Thursday 2 December 2010

Letter to my pre-school son



This weekend we took another trip to Copenhagen to find a place to live and to visit what I hope will be your new nursery. Whilst we dragged you from airport to airport, from house to house and along the snowy streets, you hardly complained but instead found excitement in the novelty of it all; new buses, different taxis - the points of reference that provided you with some measure of familiarity. Seeing you bravely take it all in made me proud and your father and I have gone to great lengths to explain to you that we are moving to a new house and a new country, 'far far away'. You seem to understand and to embrace the adventure. But the excitement on your face when we finally came back to London and you went back to your room to play with your toys told a different story: it was all okay because it had only been temporary. We didn't stay in Copenhagen this time, we came home.
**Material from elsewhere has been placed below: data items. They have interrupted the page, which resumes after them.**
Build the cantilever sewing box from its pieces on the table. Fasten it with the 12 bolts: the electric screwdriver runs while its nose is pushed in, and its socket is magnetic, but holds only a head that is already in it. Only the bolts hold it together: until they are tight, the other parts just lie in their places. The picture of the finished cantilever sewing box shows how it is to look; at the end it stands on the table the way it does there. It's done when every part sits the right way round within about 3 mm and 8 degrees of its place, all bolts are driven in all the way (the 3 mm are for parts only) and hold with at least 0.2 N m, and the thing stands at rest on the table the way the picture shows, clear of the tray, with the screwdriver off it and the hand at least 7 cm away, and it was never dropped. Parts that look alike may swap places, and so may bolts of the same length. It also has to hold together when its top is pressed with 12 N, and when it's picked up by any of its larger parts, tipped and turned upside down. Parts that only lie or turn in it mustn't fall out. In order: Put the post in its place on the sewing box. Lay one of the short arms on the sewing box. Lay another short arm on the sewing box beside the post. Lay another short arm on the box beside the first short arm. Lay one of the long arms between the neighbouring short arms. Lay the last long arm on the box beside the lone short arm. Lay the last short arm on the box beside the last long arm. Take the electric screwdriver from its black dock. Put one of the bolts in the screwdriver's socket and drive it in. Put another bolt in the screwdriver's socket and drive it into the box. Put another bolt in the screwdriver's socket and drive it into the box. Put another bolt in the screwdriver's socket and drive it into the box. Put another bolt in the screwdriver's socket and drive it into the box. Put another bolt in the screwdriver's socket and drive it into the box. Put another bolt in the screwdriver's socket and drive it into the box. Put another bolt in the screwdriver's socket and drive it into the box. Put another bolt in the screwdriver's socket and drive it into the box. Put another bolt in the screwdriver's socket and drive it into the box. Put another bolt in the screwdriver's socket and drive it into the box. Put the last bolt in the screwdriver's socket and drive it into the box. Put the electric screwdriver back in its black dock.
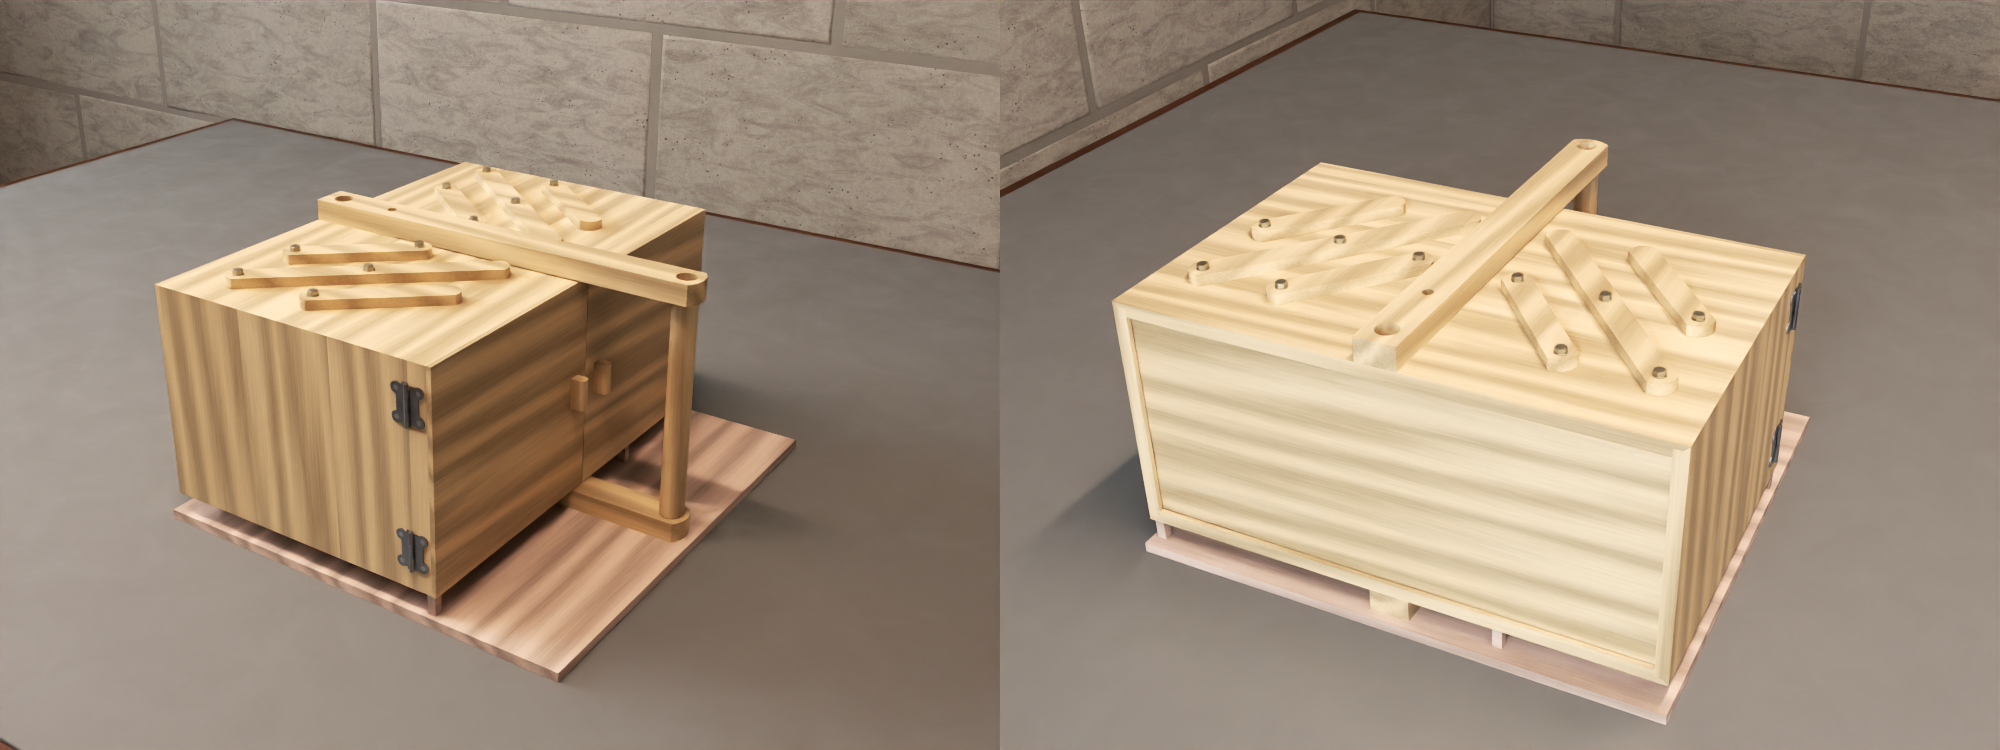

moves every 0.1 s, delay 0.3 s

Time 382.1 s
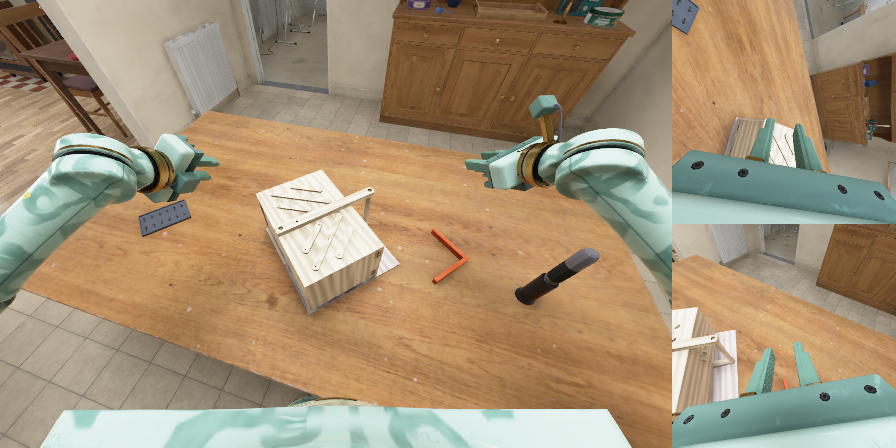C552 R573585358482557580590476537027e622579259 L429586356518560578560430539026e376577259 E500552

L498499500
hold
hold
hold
Did it confuse you to take you on a reconnaissance trip?



Today it was back to business as usual; nursery and back to your 'best friends', the other little 3 year old boys whose toys you share and fight over and whose worlds are so intensely entwined with your own.
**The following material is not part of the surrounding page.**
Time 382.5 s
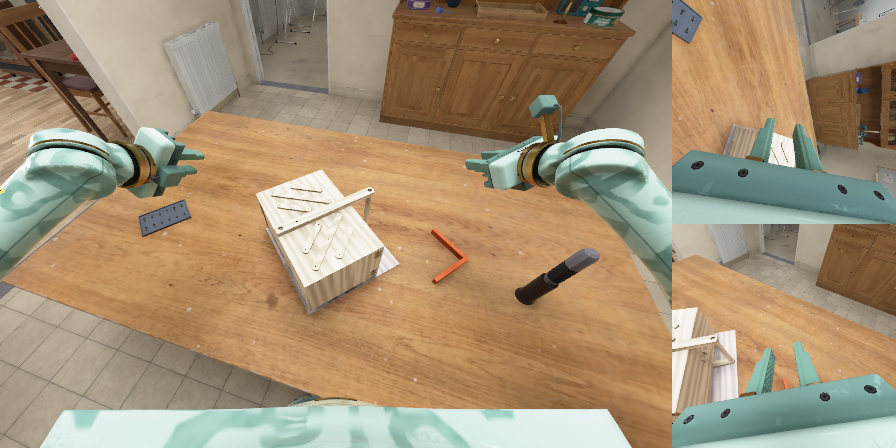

What are we doing to your world to take you away from all this familiarity? From this 'social network' that you have built up for yourself at such a tender age and with such fragile social skills? Everyone we speak to says that the timing is perfect and its best to relocate abroad with a young family when the children are pre-school. Whilst you're still a pre-schooler, there is no formal 'education' to be interfered with and you don't have to be taken out of 'the system' and to fit into another with all the challenges that that can bring.



I know in my heart of hearts that three years living abroad will enrich your life and give you an education that doesn't come from reading books or listening to someone tell you about far away places.
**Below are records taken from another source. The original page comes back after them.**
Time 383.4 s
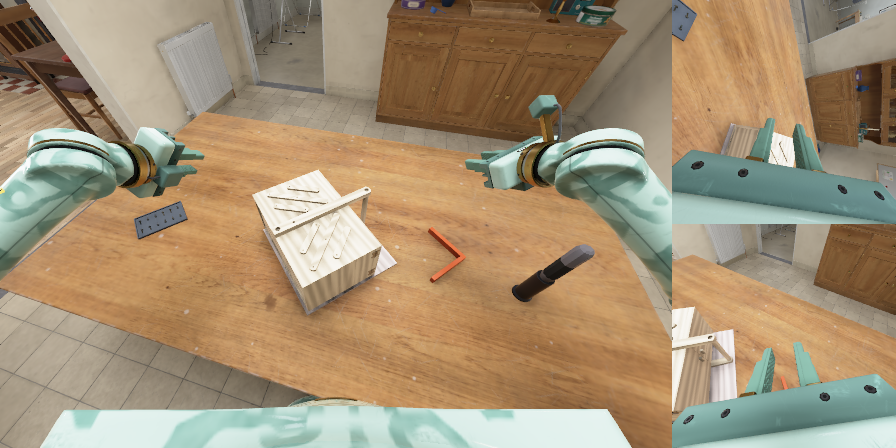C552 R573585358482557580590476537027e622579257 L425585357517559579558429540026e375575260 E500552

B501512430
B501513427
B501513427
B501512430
It might feel as though we are plunging you into the unknown without any regard for what is important to you. Believe me when I say that this is not so. We are doing this for you too. You are robust and you will find friends in new places. You will grow to love some of the things that will at first seem so alien and unfamiliar. Don't be scared. One day Copenhagen will feel like home. One day I hope you will know that we are taking you out of your comfort zone in order to broaden it so that as you grow up you will yearn to explore and discover new cultures of your own. The time it will take you (us) to settle into our new Danish environment and to find our groove is an episode we will look back upon as a mere blip.



Please know that I lie awake in bed at night and I wonder if we are doing the right thing for you. However hard you will find it to say goodbye to your friends when the time comes, it will be harder for me to look on.